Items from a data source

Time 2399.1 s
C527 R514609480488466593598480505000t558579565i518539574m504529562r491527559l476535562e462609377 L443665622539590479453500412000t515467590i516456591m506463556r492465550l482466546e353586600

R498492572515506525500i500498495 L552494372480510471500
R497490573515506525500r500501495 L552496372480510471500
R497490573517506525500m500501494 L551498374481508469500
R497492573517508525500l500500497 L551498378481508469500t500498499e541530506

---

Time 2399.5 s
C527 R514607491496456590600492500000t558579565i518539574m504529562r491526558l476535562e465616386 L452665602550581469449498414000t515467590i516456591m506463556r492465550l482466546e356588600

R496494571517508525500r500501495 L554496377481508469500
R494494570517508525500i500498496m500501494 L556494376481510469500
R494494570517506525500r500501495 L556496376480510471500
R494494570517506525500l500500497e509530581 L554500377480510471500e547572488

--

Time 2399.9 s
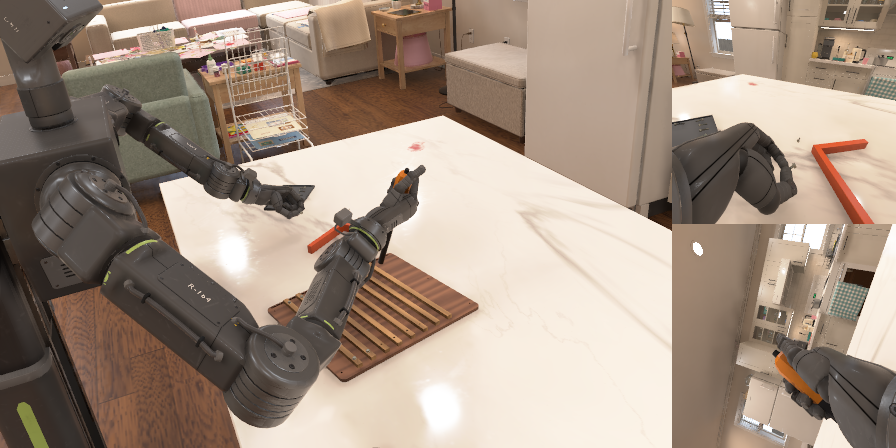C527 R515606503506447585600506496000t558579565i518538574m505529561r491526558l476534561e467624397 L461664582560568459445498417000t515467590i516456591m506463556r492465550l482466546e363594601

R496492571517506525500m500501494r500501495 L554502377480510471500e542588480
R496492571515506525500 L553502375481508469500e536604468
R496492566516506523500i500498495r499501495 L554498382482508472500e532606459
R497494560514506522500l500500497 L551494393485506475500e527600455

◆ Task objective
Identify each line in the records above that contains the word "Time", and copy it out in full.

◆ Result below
Time 2399.1 s
Time 2399.5 s
Time 2399.9 s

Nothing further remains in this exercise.